2018 Outlook: Over the past decade, 76 running backs have carried the ball at least 550 times. None has a better yards-after-contact mark than Blount's 2.27. The big man finished second in that category last season (2.61 YAC) and has finished in the top four four times in his career. Blount has also ranked top-10 in carries inside the opponent's 5-yard line in each of the past three seasons. Although he offers the bare minimum as a receiver (he has never caught more than 15 passes in eight seasons), Blount is an effective and underrated rusher. Expect him to handle some early-down and goal-line work in Detroit, though Theo Riddick and rookie Kerryon Johnson will also be busy. Blount has a shot at flex value in non-PPR leagues.
2018 Outlook: The Colts drafted Hines in the fourth round of the draft. Hines is an explosive, elusive and fast back, who figures to do most of his damage as a pass-catcher and returner. At 5-foot-8, 198 pounds, he simply lacks the frame to support a three-down gig and goal-line work in the pros. Hines did a nice job after contact at NC State last season (2.4 YAC), but he ran for a loss too often (20 percent) and his receiving efficiency was weak (5.9 YPR). The Colts' backfield is wide open, but Hines is a poor bet for anything more than situational work behind Marlon Mack and likely Jordan Wilkins.
2018 Outlook: The Jets drafted McGuire in the sixth round of the 2017 draft and the Louisiana-Lafayette product was surprisingly and quickly able to make some noise in a backfield that also included Matt Forte and Bilal Powell. McGuire racked up 105 touches, averaging 3.58 YPC (1.84 YAC) on 88 carries and 10.4 YPR on 17 catches. The 24-year-old's future is likely that of a reserve, but he figures to remain part of a 2018 committee that also includes Powell and Isaiah Crowell. McGuire will need an injury or two ahead of him on the depth chart in order to find his way to fantasy relevance.
2018 Outlook: Barber has racked up 163 carries and 21 receptions since he was signed by Tampa Bay as an undrafted free agent in 2016. Barber's efficiency hasn't been spectacular (3.96 YPC, 1.75 YAC), but he managed a trio of top-20 fantasy weeks in place of Doug Martin late in the 2017 season. Barber has a shot to open 2018 as the Buccaneers' No. 2 back, but second-round pick Ronald Jones II figures to immediately step in as the team's featured back ,and Charles Sims is also in the mix. Barber is no more than a handcuff.

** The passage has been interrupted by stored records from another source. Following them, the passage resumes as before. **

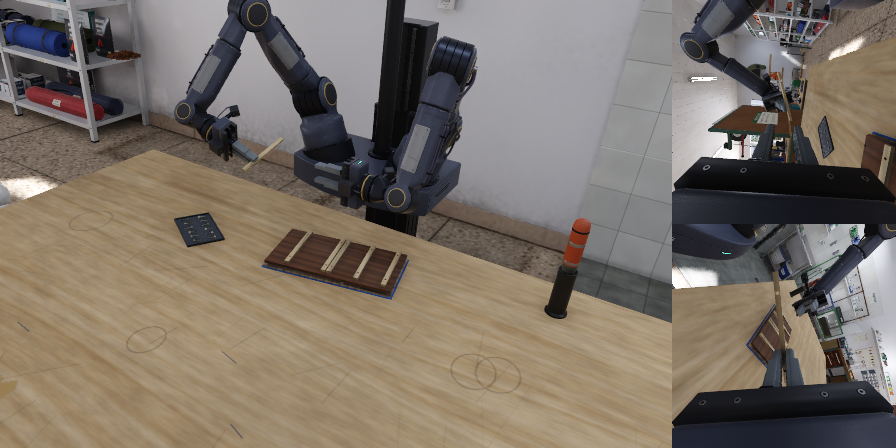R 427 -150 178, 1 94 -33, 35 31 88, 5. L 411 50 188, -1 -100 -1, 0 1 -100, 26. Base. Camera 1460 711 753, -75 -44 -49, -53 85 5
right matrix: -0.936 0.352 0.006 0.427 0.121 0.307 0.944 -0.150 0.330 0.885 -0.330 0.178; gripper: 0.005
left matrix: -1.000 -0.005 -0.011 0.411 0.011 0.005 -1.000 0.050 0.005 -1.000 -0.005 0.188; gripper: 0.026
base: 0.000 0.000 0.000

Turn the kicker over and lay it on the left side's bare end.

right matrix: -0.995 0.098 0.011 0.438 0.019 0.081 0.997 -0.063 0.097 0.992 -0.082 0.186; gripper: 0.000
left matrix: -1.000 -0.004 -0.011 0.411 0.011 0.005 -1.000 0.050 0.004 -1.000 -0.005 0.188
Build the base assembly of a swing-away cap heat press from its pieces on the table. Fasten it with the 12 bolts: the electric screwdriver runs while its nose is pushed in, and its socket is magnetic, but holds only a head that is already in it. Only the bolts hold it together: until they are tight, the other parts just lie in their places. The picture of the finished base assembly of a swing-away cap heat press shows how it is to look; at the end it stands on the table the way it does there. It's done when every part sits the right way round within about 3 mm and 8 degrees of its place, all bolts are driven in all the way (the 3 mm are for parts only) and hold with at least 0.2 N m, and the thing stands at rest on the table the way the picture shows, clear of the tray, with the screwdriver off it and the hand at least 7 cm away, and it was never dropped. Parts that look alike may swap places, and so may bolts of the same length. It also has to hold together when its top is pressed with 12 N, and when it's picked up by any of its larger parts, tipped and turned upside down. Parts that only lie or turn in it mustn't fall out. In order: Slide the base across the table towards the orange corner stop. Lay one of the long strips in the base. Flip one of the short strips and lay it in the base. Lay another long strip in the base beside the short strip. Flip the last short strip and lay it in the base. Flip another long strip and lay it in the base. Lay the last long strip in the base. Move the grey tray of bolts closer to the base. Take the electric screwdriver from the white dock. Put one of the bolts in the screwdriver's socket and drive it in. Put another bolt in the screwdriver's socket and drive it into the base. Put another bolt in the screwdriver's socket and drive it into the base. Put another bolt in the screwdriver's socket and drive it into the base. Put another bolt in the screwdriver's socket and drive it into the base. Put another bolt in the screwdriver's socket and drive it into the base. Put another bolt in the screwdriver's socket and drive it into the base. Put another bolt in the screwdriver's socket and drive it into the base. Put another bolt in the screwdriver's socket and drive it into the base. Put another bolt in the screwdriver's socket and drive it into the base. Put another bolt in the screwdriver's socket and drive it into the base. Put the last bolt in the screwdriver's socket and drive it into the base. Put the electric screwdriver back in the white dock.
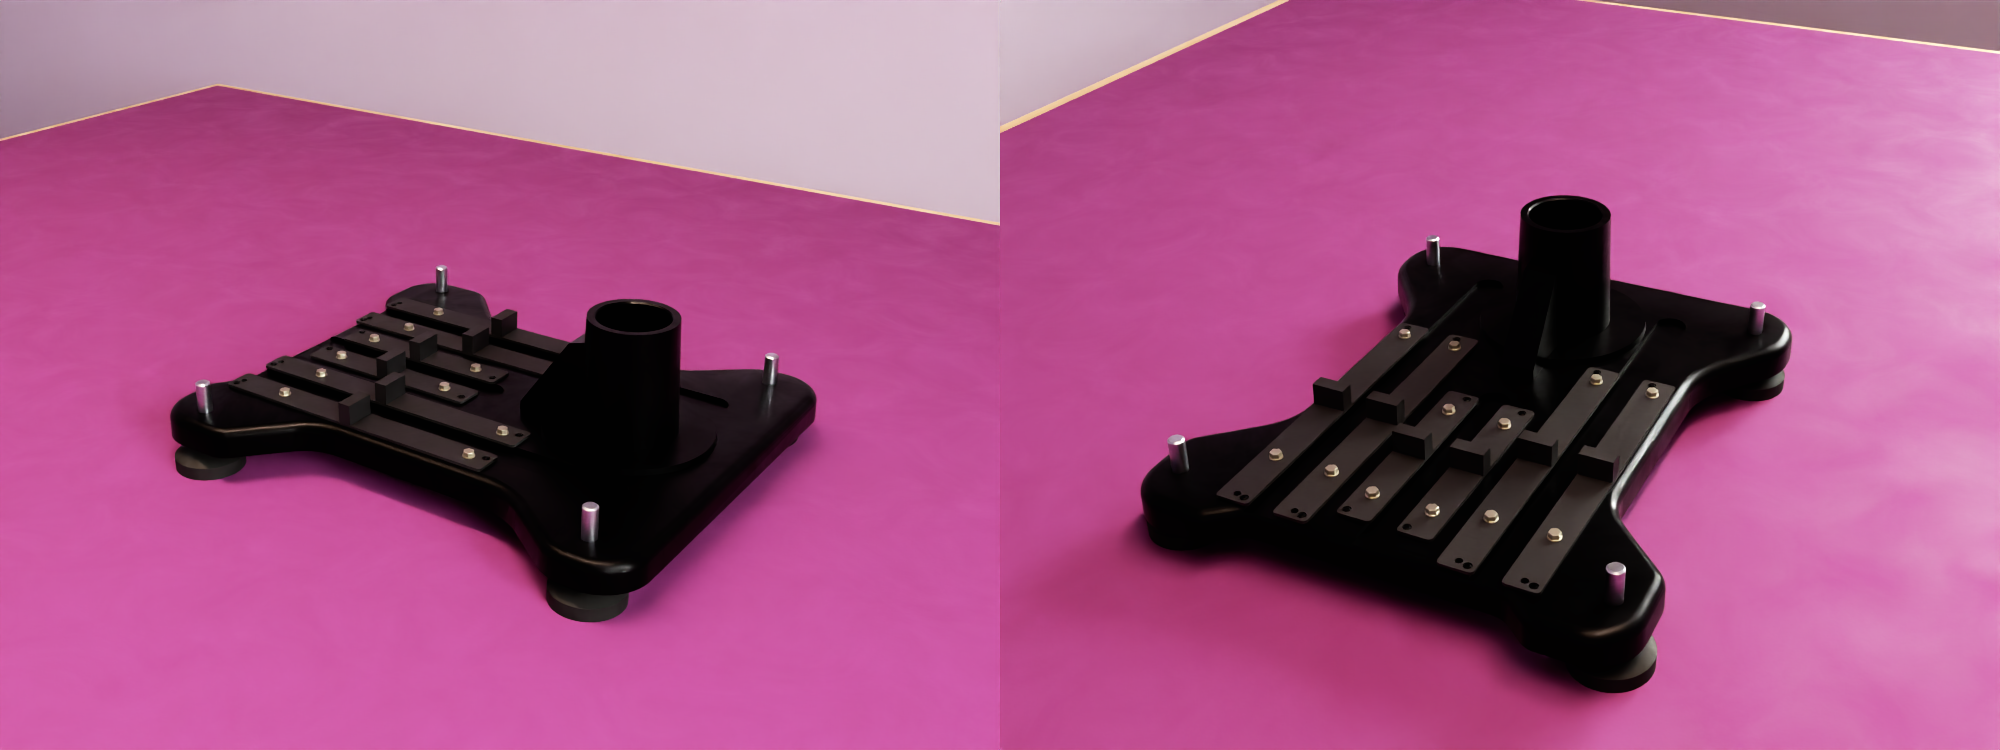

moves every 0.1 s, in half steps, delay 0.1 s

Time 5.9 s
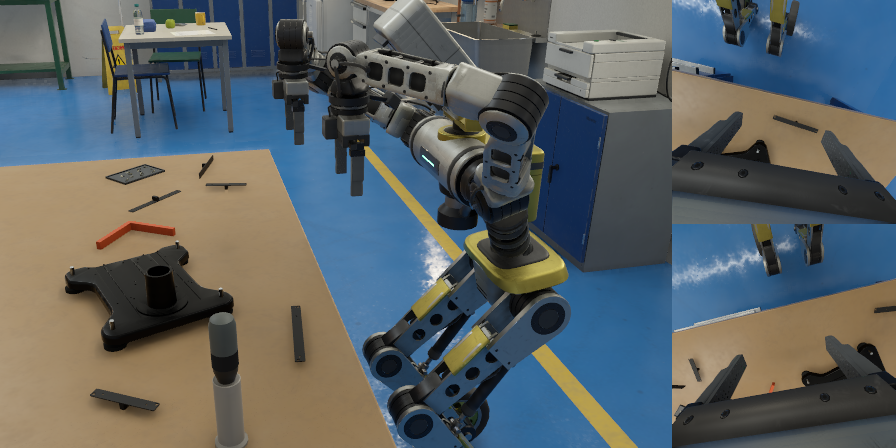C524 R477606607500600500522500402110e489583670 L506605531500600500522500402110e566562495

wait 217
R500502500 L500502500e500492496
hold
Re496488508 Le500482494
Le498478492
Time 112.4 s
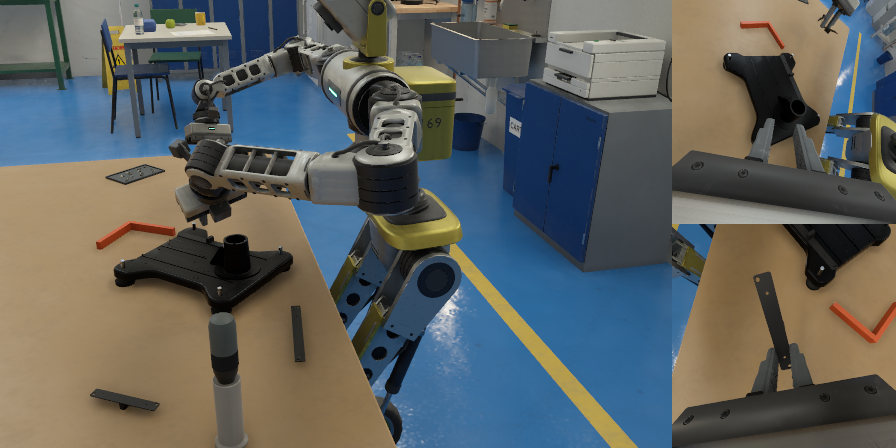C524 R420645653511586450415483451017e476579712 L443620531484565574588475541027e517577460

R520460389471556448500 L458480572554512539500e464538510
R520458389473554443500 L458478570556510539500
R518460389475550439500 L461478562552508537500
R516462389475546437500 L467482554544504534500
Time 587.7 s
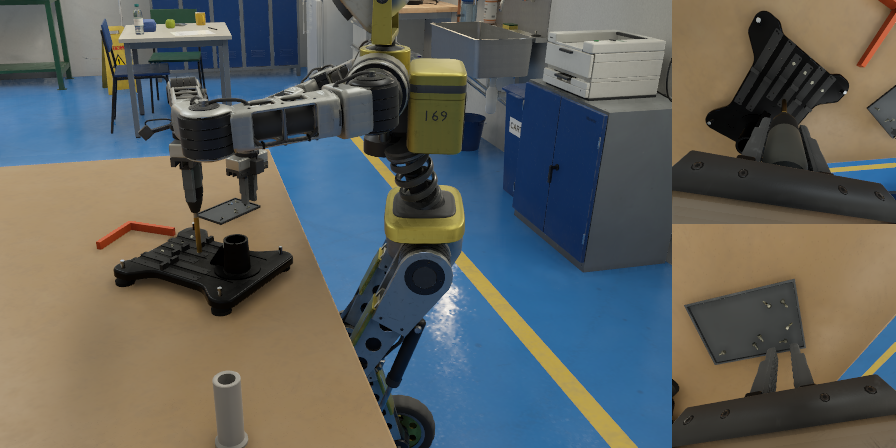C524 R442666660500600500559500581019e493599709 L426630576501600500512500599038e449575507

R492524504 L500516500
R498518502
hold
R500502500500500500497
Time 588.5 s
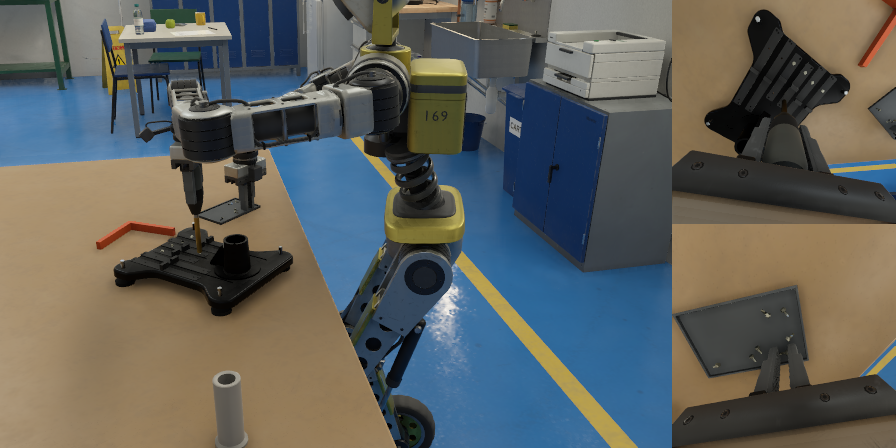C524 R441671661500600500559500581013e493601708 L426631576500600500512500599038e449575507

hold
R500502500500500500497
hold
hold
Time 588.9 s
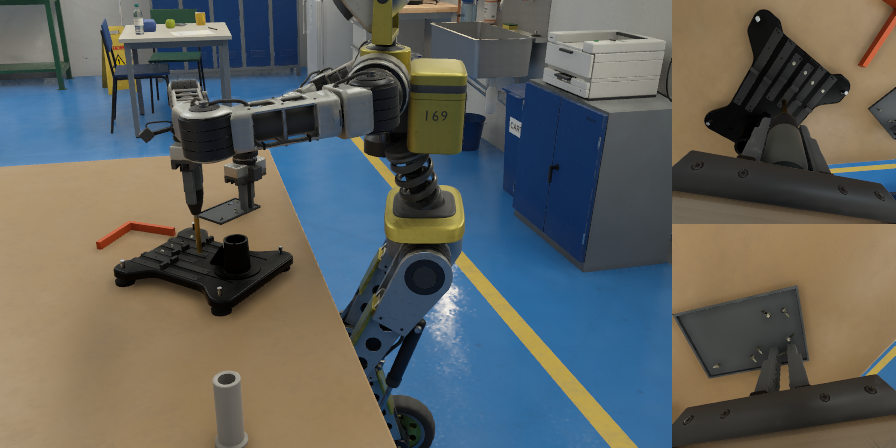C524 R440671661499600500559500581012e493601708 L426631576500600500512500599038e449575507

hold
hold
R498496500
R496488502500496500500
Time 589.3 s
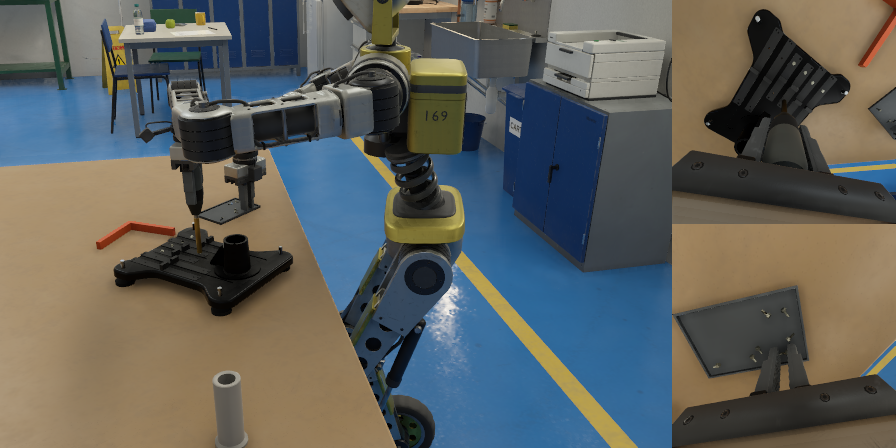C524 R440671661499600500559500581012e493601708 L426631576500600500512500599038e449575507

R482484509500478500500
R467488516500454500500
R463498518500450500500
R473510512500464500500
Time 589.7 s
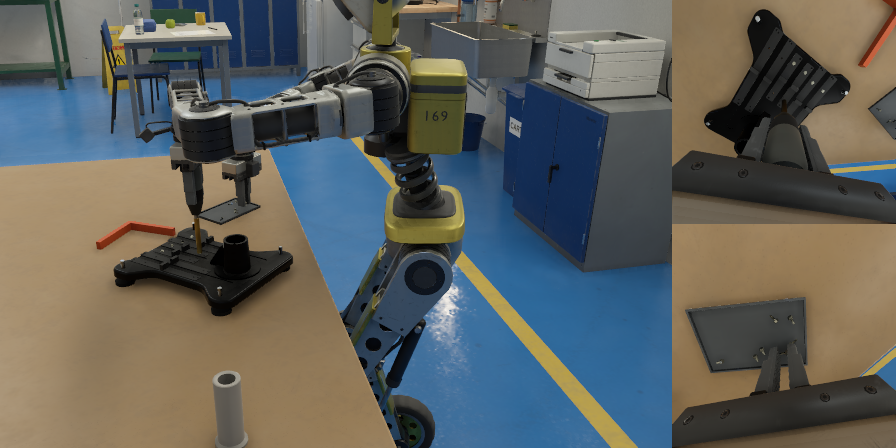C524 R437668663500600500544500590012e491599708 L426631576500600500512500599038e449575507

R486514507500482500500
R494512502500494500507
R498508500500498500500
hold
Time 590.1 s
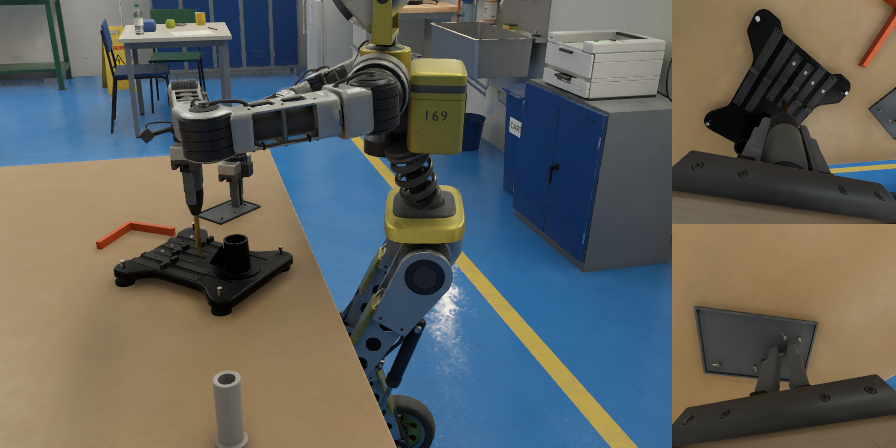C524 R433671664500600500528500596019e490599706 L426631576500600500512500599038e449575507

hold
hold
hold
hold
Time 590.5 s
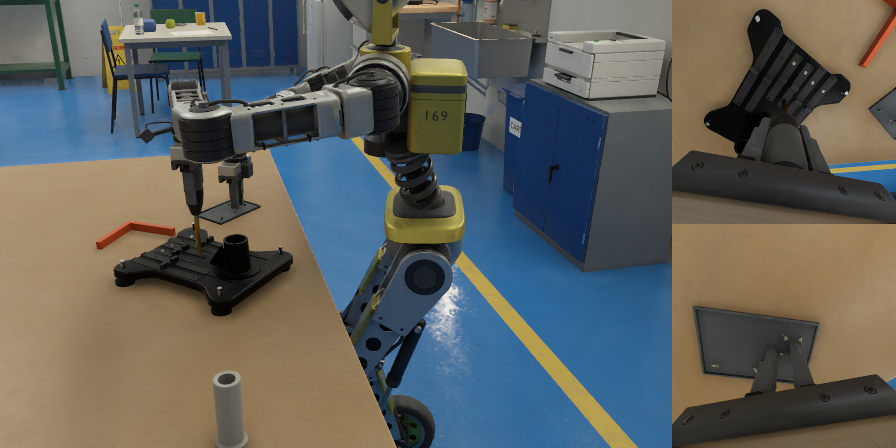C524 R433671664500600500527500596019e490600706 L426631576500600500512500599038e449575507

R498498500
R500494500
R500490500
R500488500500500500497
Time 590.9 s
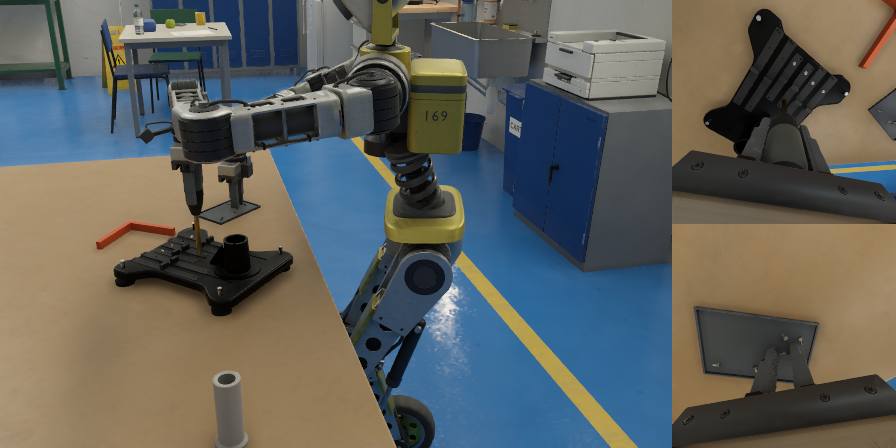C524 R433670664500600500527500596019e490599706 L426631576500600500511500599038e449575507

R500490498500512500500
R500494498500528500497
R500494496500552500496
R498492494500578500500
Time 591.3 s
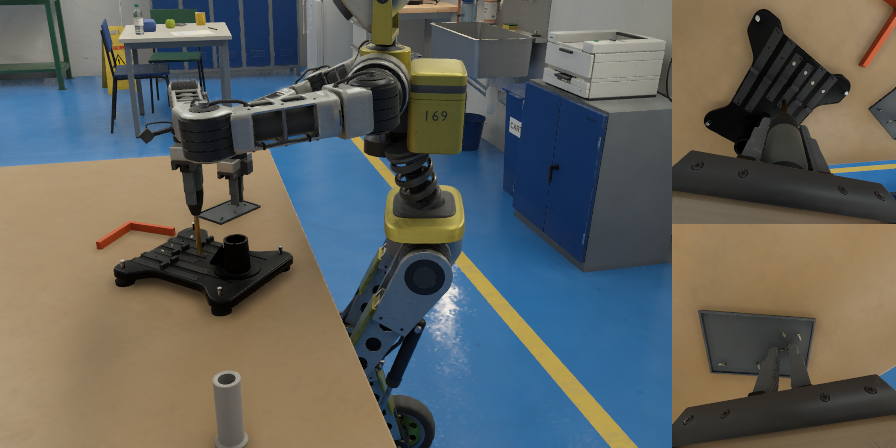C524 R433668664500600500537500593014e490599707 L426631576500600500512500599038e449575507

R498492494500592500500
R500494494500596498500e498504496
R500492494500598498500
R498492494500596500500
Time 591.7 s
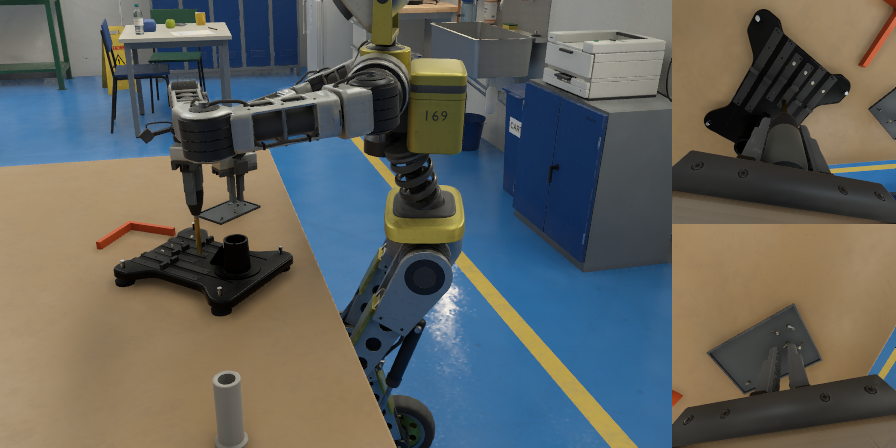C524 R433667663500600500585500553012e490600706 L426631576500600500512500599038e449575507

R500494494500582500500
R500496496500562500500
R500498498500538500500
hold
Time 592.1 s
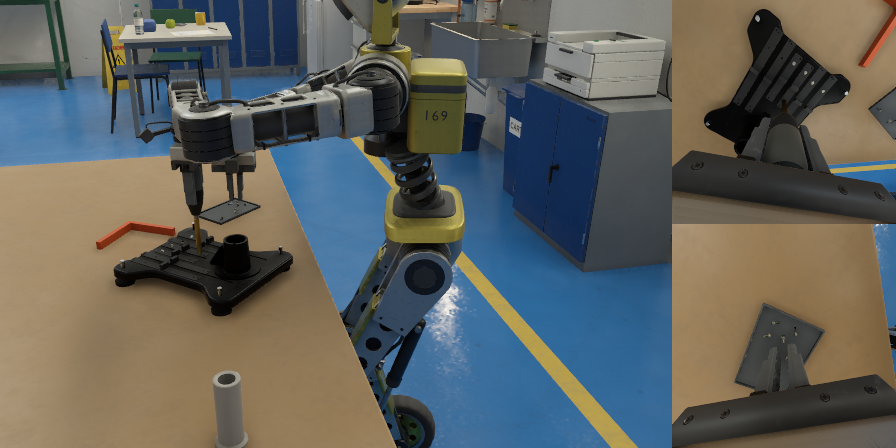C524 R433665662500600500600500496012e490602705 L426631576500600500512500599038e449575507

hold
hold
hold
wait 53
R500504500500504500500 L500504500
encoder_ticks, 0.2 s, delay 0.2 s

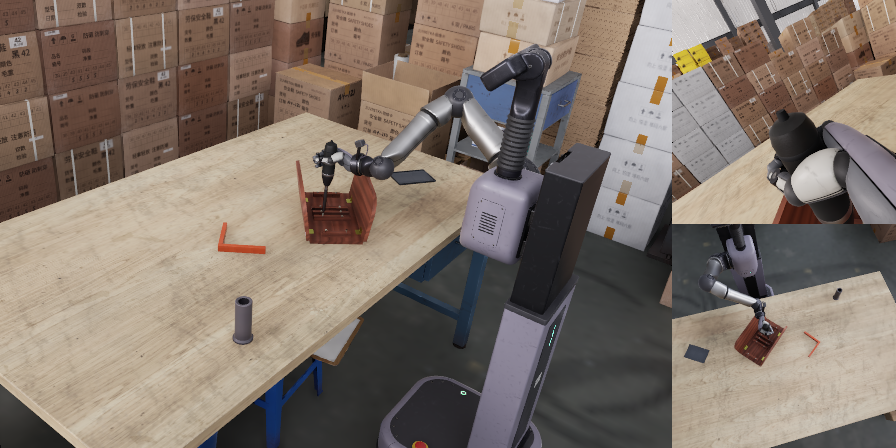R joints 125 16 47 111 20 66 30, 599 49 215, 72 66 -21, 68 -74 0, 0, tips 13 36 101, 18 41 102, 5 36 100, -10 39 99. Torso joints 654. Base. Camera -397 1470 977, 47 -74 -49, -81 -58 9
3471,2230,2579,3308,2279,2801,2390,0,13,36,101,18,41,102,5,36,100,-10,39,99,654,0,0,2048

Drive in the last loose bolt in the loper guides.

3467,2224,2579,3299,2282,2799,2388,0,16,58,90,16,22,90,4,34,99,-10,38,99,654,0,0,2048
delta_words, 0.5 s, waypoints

2018 Outlook: Gore has been one of the best backs in football over the past decade or so, racking up 14,026 yards and 77 touchdowns on 3,226 carries in 13 seasons with the 49ers and Colts. Now 35 years old, Gore heads back home to Miami, where he'll compete with 24-year-old Kenyan Drake for touches. Although Gore has ranked in the top 12 at the position in each of the past seven seasons, his rushing efficiency has dropped off dramatically in recent years (3.77 YPC since 2015). At this stage of his career, Gore is more likely to be a thorn in the side of those invested in Drake than he is to be a fantasy-relevant producer.